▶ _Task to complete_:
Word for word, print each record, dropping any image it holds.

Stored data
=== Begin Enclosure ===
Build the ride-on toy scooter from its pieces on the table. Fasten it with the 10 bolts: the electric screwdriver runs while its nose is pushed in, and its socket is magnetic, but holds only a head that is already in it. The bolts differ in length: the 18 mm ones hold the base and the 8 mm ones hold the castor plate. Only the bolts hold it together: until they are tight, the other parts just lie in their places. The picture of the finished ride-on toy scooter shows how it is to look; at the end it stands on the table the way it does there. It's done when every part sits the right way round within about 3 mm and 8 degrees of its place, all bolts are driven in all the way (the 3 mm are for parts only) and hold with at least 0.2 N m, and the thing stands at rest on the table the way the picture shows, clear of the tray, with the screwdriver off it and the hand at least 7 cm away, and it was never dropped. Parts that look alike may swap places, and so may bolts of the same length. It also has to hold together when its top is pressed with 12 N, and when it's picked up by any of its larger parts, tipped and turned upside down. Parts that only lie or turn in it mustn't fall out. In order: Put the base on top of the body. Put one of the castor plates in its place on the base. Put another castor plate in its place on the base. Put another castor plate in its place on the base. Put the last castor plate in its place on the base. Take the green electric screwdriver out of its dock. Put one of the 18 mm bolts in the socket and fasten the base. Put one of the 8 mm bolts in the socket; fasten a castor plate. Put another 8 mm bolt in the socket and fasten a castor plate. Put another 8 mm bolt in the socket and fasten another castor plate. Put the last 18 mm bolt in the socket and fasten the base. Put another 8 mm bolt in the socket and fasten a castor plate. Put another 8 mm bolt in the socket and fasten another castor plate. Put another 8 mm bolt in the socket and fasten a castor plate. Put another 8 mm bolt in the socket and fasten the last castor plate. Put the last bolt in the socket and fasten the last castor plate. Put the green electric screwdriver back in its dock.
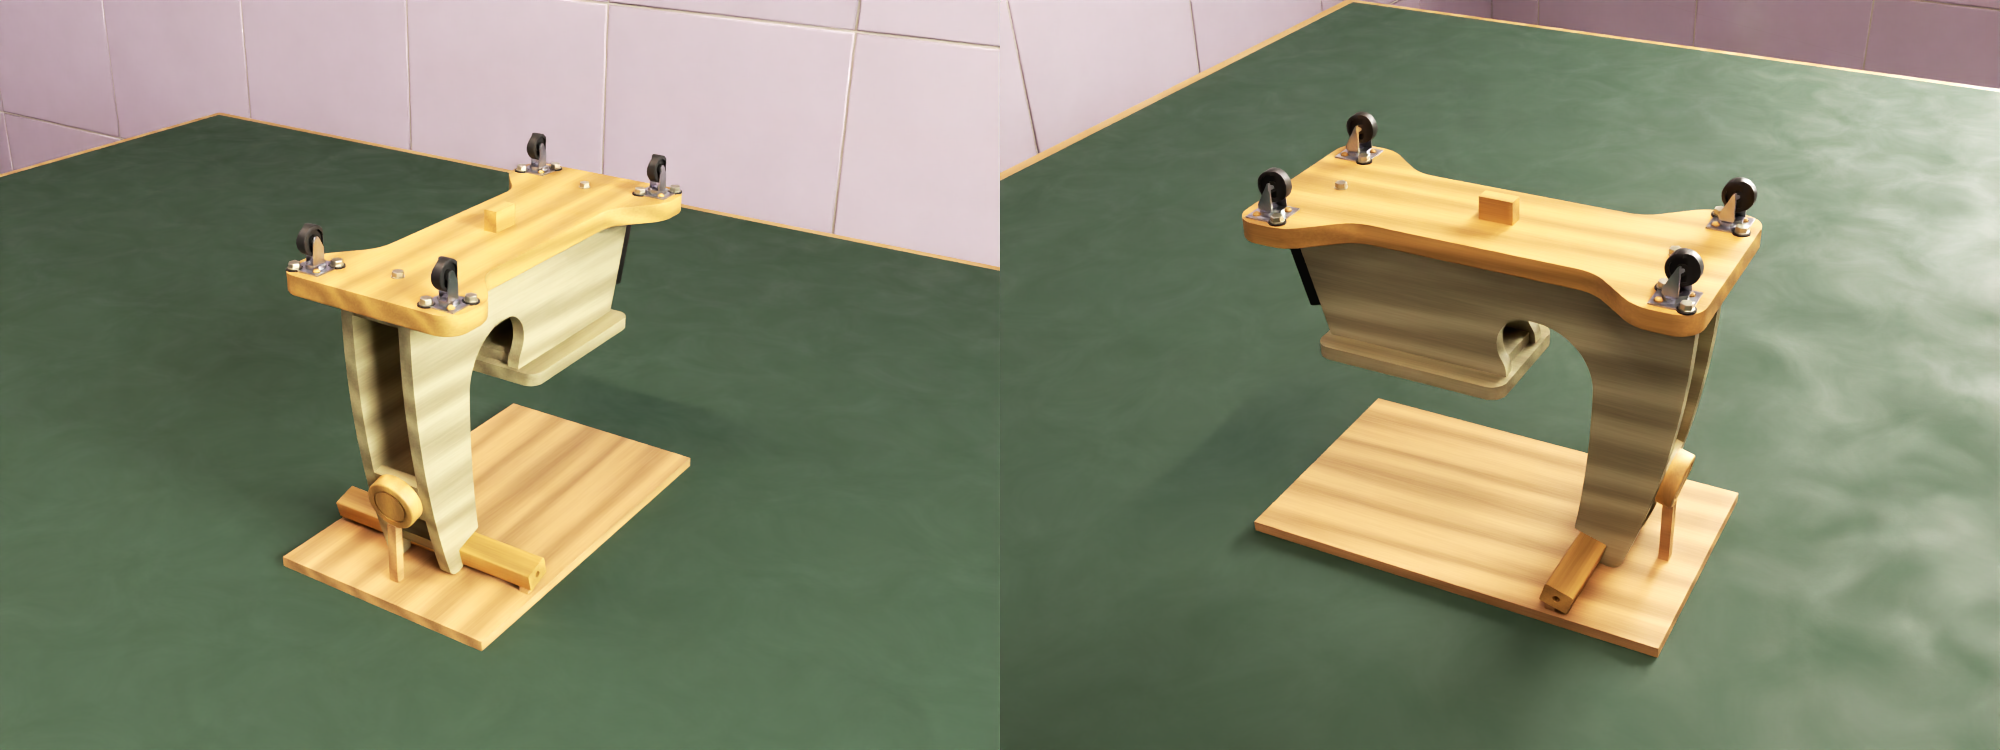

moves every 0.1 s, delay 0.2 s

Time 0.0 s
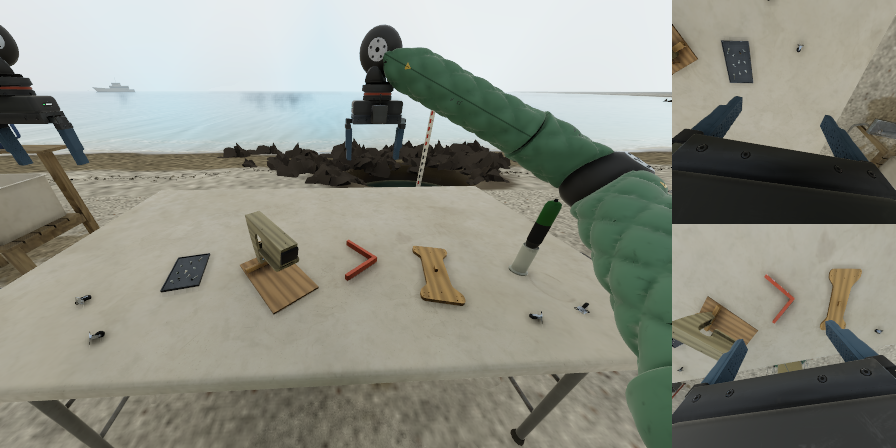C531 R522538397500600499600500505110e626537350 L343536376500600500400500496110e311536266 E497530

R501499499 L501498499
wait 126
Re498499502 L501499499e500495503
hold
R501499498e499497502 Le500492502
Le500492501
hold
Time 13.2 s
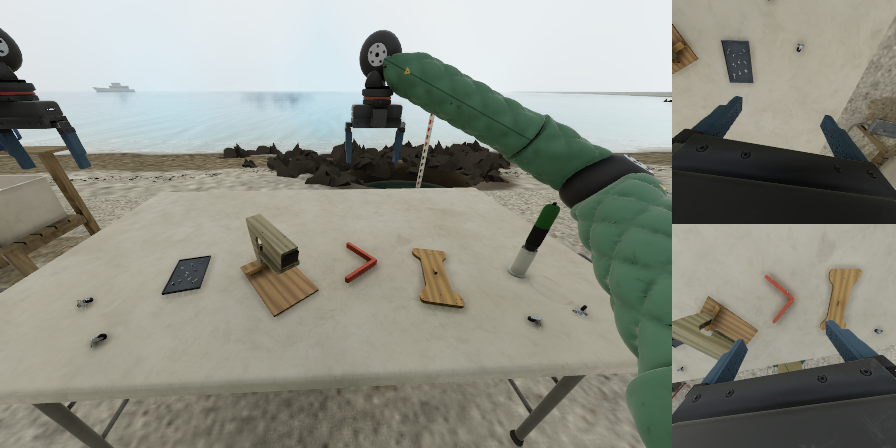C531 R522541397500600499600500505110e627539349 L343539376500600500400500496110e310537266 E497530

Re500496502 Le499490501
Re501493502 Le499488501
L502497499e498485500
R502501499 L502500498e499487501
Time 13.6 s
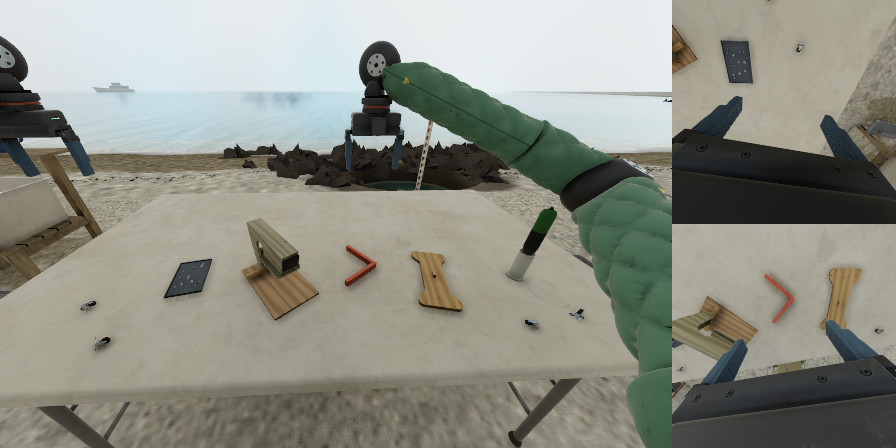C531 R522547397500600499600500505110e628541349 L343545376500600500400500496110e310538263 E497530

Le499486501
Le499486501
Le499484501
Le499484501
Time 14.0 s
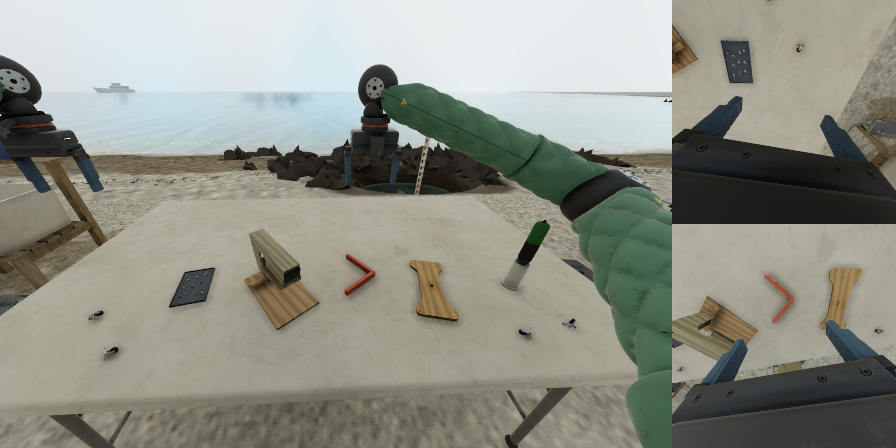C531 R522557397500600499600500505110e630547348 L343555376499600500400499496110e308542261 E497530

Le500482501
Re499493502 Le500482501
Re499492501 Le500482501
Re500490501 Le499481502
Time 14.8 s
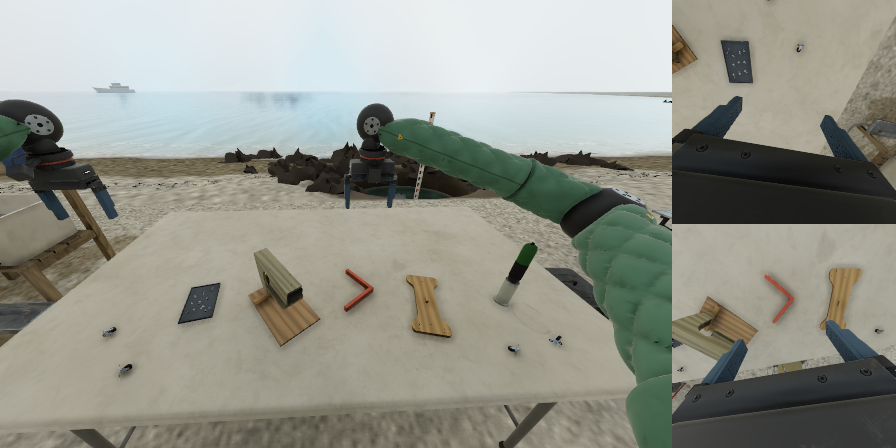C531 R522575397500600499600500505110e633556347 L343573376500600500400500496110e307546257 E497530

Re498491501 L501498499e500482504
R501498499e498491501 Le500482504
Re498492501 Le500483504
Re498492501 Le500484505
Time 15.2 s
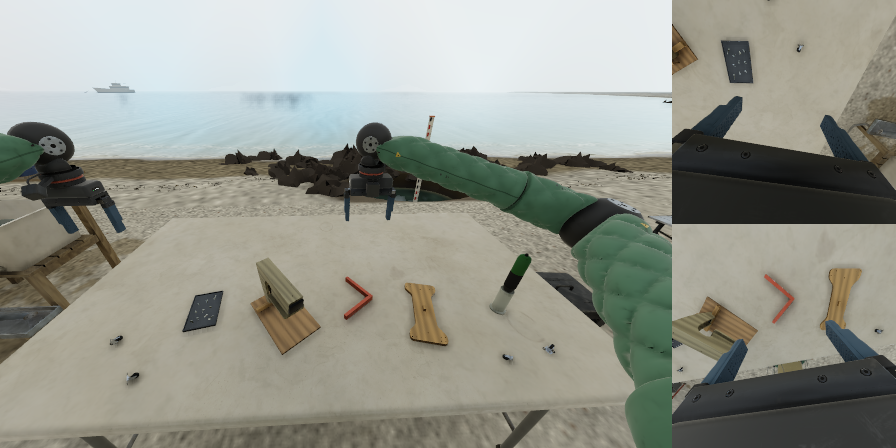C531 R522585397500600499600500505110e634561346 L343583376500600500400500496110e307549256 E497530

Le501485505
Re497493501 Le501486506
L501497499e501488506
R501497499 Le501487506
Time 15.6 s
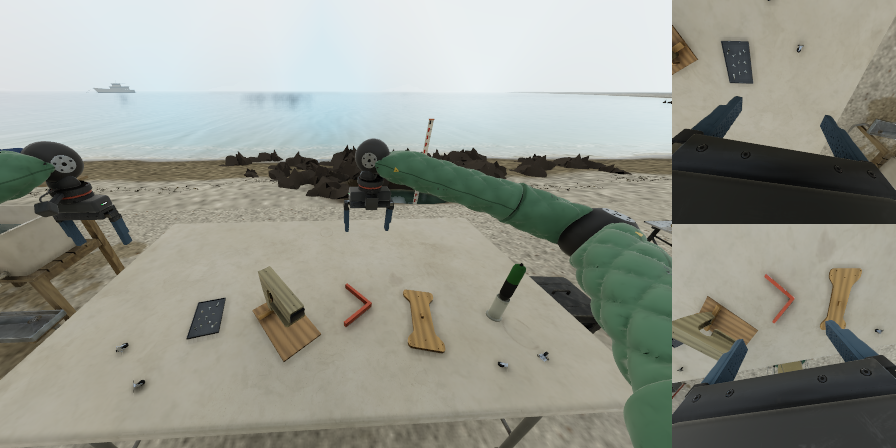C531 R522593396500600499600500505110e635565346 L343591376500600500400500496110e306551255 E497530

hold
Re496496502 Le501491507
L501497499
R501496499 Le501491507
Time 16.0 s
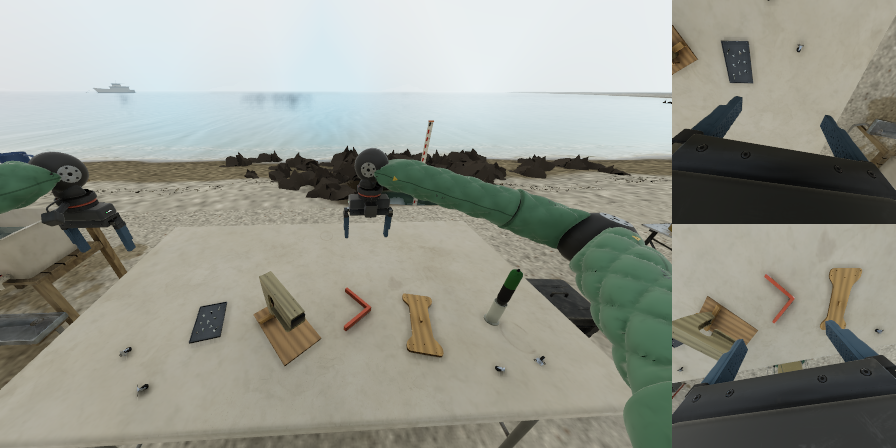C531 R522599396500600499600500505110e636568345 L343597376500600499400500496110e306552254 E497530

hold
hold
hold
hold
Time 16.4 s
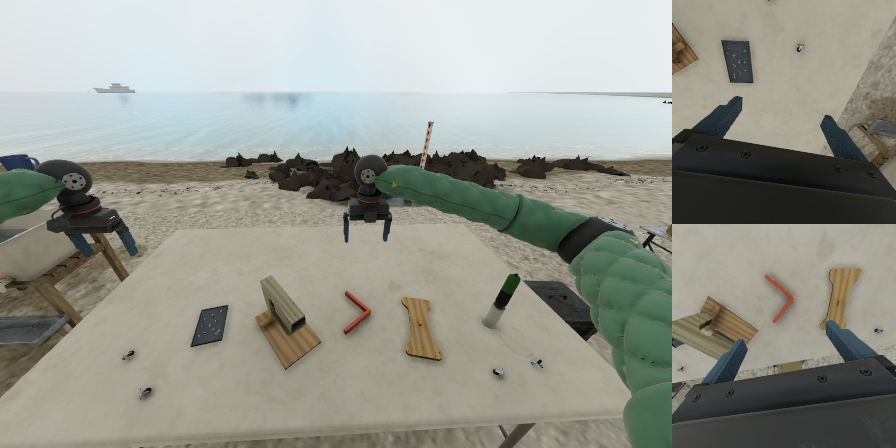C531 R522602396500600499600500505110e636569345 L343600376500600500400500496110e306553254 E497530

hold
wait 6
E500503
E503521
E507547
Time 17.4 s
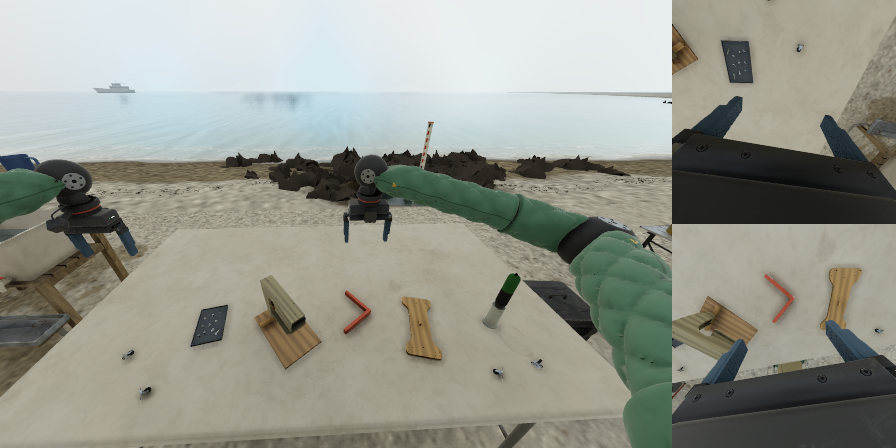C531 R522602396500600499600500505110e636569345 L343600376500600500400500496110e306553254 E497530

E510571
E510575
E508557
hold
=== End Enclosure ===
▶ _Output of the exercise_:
Build the ride-on toy scooter from its pieces on the table. Fasten it with the 10 bolts: the electric screwdriver runs while its nose is pushed in, and its socket is magnetic, but holds only a head that is already in it. The bolts differ in length: the 18 mm ones hold the base and the 8 mm ones hold the castor plate. Only the bolts hold it together: until they are tight, the other parts just lie in their places. The picture of the finished ride-on toy scooter shows how it is to look; at the end it stands on the table the way it does there. It's done when every part sits the right way round within about 3 mm and 8 degrees of its place, all bolts are driven in all the way (the 3 mm are for parts only) and hold with at least 0.2 N m, and the thing stands at rest on the table the way the picture shows, clear of the tray, with the screwdriver off it and the hand at least 7 cm away, and it was never dropped. Parts that look alike may swap places, and so may bolts of the same length. It also has to hold together when its top is pressed with 12 N, and when it's picked up by any of its larger parts, tipped and turned upside down. Parts that only lie or turn in it mustn't fall out. In order: Put the base on top of the body. Put one of the castor plates in its place on the base. Put another castor plate in its place on the base. Put another castor plate in its place on the base. Put the last castor plate in its place on the base. Take the green electric screwdriver out of its dock. Put one of the 18 mm bolts in the socket and fasten the base. Put one of the 8 mm bolts in the socket; fasten a castor plate. Put another 8 mm bolt in the socket and fasten a castor plate. Put another 8 mm bolt in the socket and fasten another castor plate. Put the last 18 mm bolt in the socket and fasten the base. Put another 8 mm bolt in the socket and fasten a castor plate. Put another 8 mm bolt in the socket and fasten another castor plate. Put another 8 mm bolt in the socket and fasten a castor plate. Put another 8 mm bolt in the socket and fasten the last castor plate. Put the last bolt in the socket and fasten the last castor plate. Put the green electric screwdriver back in its dock.

moves every 0.1 s, delay 0.2 s

Time 0.0 s
C531 R522538397500600499600500505110e626537350 L343536376500600500400500496110e311536266 E497530

R501499499 L501498499
wait 126
Re498499502 L501499499e500495503
hold
R501499498e499497502 Le500492502
Le500492501
hold
Time 13.2 s
C531 R522541397500600499600500505110e627539349 L343539376500600500400500496110e310537266 E497530

Re500496502 Le499490501
Re501493502 Le499488501
L502497499e498485500
R502501499 L502500498e499487501
Time 13.6 s
C531 R522547397500600499600500505110e628541349 L343545376500600500400500496110e310538263 E497530

Le499486501
Le499486501
Le499484501
Le499484501
Time 14.0 s
C531 R522557397500600499600500505110e630547348 L343555376499600500400499496110e308542261 E497530

Le500482501
Re499493502 Le500482501
Re499492501 Le500482501
Re500490501 Le499481502
Time 14.8 s
C531 R522575397500600499600500505110e633556347 L343573376500600500400500496110e307546257 E497530

Re498491501 L501498499e500482504
R501498499e498491501 Le500482504
Re498492501 Le500483504
Re498492501 Le500484505
Time 15.2 s
C531 R522585397500600499600500505110e634561346 L343583376500600500400500496110e307549256 E497530

Le501485505
Re497493501 Le501486506
L501497499e501488506
R501497499 Le501487506
Time 15.6 s
C531 R522593396500600499600500505110e635565346 L343591376500600500400500496110e306551255 E497530

hold
Re496496502 Le501491507
L501497499
R501496499 Le501491507
Time 16.0 s
C531 R522599396500600499600500505110e636568345 L343597376500600499400500496110e306552254 E497530

hold
hold
hold
hold
Time 16.4 s
C531 R522602396500600499600500505110e636569345 L343600376500600500400500496110e306553254 E497530

hold
wait 6
E500503
E503521
E507547
Time 17.4 s
C531 R522602396500600499600500505110e636569345 L343600376500600500400500496110e306553254 E497530

E510571
E510575
E508557
hold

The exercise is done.